Why a Complete File Closes Faster
The single biggest reason mortgage closings get delayed is incomplete documentation. A loan officer can pre-approve you in an hour, but underwriting can't issue a clear-to-close until every document on the lender's checklist is signed, sourced, and verified. The faster you assemble these items, the faster your loan moves.
This guide covers the standard documents required for a conventional, FHA, VA, jumbo, or refinance application. Self-employed and investment-property borrowers will need additional items, we cover those at the bottom.
Personal Identification
Government-issued photo ID: driver's license, state ID, or passport for every borrower on the loan. The lender needs to verify your identity for federal Know Your Customer (KYC) and Patriot Act compliance.
Social Security number: for the credit pull and IRS verification. If you're a permanent resident, your green card. Non-permanent residents will need to provide their work-authorization documentation.

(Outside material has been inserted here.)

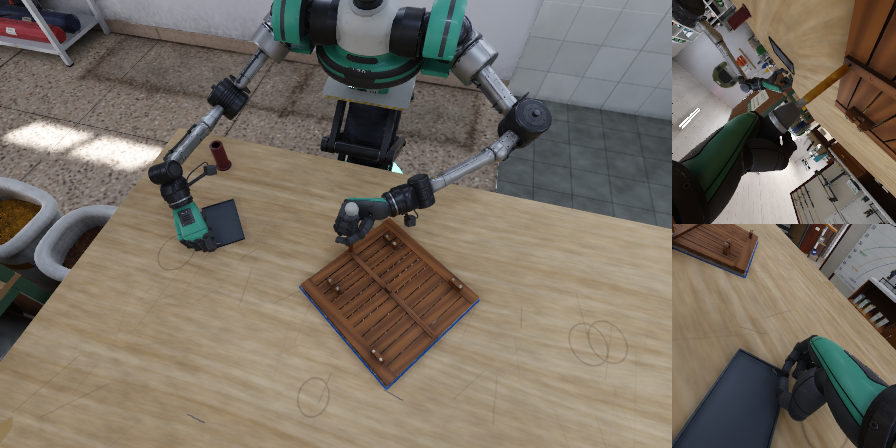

Income Documentation (W-2 Employees)
30 days of recent pay stubs: covering the most recent month. Underwriters use these to verify year-to-date income and confirm you're currently employed.
Two years of W-2s: to establish income history. If you've changed jobs recently, the lender may also want an offer letter.

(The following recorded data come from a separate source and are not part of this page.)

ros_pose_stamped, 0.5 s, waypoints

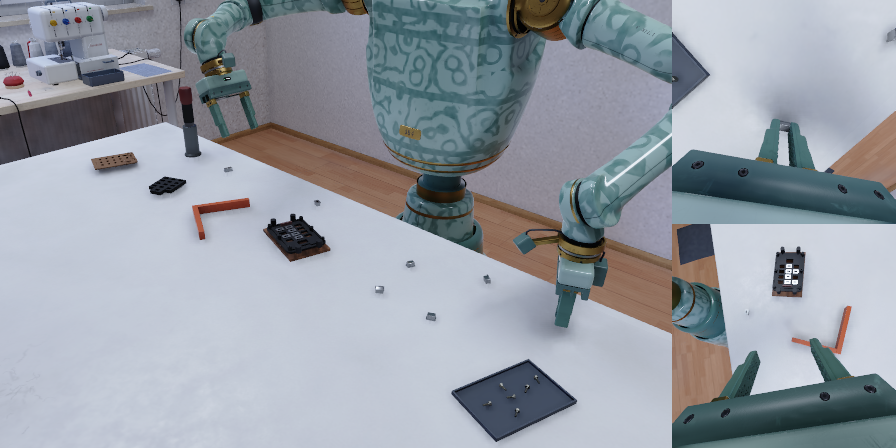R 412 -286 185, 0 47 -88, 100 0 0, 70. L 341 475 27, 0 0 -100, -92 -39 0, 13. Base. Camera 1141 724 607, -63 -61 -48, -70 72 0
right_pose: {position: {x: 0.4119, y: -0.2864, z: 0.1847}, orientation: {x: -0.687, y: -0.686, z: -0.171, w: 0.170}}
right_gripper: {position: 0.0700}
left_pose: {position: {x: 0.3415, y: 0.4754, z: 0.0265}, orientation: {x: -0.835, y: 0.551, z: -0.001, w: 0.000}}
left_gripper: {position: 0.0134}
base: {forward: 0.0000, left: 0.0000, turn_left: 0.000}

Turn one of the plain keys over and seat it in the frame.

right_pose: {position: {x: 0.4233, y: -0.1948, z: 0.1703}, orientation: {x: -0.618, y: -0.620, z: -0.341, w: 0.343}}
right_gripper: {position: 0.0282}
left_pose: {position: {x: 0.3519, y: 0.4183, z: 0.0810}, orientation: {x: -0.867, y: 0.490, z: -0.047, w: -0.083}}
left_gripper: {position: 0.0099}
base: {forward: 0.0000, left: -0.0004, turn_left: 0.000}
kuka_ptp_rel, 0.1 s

Two years of federal tax returns: all schedules and pages, even if blank. Required on most loans; some streamline programs may waive this if you've been at the same job and your W-2 income is straightforward.

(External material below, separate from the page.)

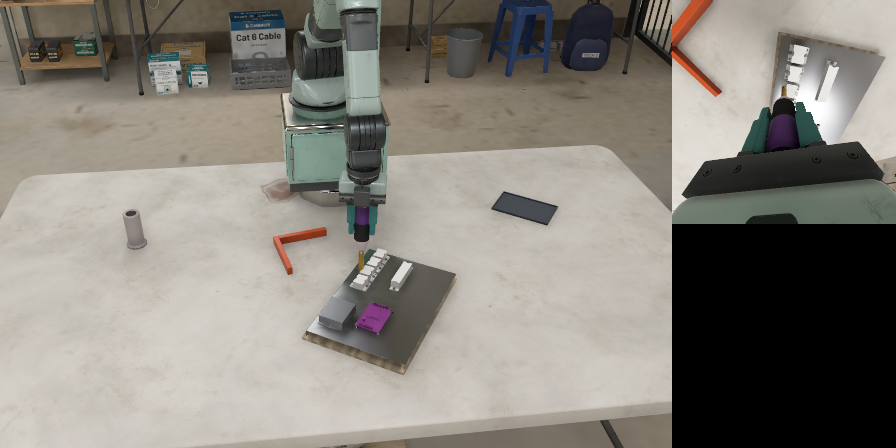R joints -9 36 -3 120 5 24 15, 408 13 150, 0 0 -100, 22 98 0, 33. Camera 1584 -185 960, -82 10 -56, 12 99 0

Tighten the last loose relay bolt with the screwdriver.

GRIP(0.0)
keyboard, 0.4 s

Most recent year-end tax transcript (IRS Form 4506-C): you'll sign authorization for the lender to pull your transcript directly from the IRS to confirm what you reported matches what was filed.
Income Documentation (Self-Employed Borrowers)
Self-employment income takes more paperwork. In addition to two years of personal federal tax returns, you'll need two years of business tax returns (Schedule C, Form 1065, Form 1120S, or Form 1120 depending on entity type), a profit-and-loss statement for the current year, and often two months of business bank statements.
If you're considering a Bank Statement Loan (a popular program for self-employed borrowers in California), the document requirements are different, typically 12 or 24 months of personal or business bank statements in place of tax returns. Ask your loan officer if this fits your situation.
Asset Documentation
Two months of bank statements: all pages, all accounts, checking, savings, money market. The underwriter is verifying that your down payment and reserves are seasoned (in your account for at least 60 days) and not borrowed.
Two months of retirement and brokerage statements: 401(k), IRA, mutual funds. Required for reserve documentation even if you're not using these funds for the down payment.
Gift letter and donor statement if any portion of your down payment or closing costs is a gift from a family member. The gift letter must state the amount, the donor's relationship, and that no repayment is expected. The donor will also need to show the funds in their account and the wire/check to you.
Credit and Debt Information
The lender pulls your tri-merge credit report directly, you don't need to provide one. But you may need to provide:
Letters of explanation for recent inquiries, late payments, collections, or any large deposits in your bank statements that aren't payroll.
Documentation of any disputed items on your credit report. Disputed accounts often need to be removed from dispute before underwriting will close the loan.
Divorce decree if applicable, to document alimony or child support obligations or income, and to remove ex-spouse from any joint debts shown on your credit.
Property-Specific Documents (for Purchase Loans)
Fully executed purchase contract signed by both buyer and seller, plus any addenda.
Earnest money receipt: proof you've deposited the EMD with escrow.
Homeowner's insurance binder: required before the lender will fund. Your insurance agent will provide a one-year policy with the lender named as additional insured.
HOA documents if buying a condo or townhome, CC&Rs, budget, master insurance certificate, and any pending litigation disclosure.
Refinance-Specific Documents
If you're refinancing, you'll also need: current mortgage statement, declarations page of your homeowner's insurance policy, and most recent property tax bill if not escrowed.
For a cash-out refinance, the lender may also want documentation of how you'll use the funds, especially for amounts above $100,000.